An Efficient and Fast Solution for Semantic Segmentation in Autonomous Vehicles
Autonomous vehicles need to quickly and accurately identify objects they encounter, from parked delivery trucks to approaching cyclists. This task, known as semantic segmentation, has traditionally required complex computer vision models that consume significant computational resources, especially when dealing with high-resolution images.
Researchers from MIT, the MIT-IBM Watson AI Lab, and other institutions, however, have developed a highly efficient computer vision model.

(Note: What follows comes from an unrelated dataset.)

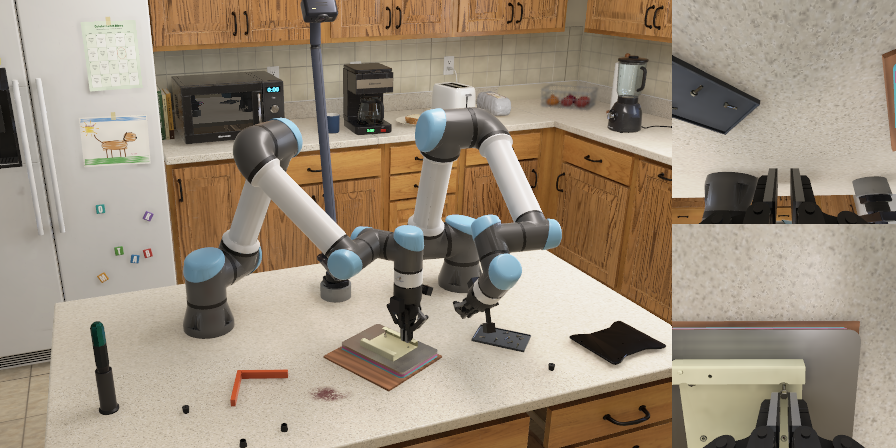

This model can perform semantic segmentation in real-time using limited hardware resources, making it ideal for on-board computers in autonomous vehicles.
The Challenge of Semantic Segmentation
Existing state-of-the-art semantic segmentation models become increasingly computationally intensive as image resolution rises. This makes them too slow to process high-resolution images on edge devices like sensors or mobile phones. To address this challenge, the MIT researchers designed a new building block for semantic segmentation models with linear computational complexity and hardware-efficient operations.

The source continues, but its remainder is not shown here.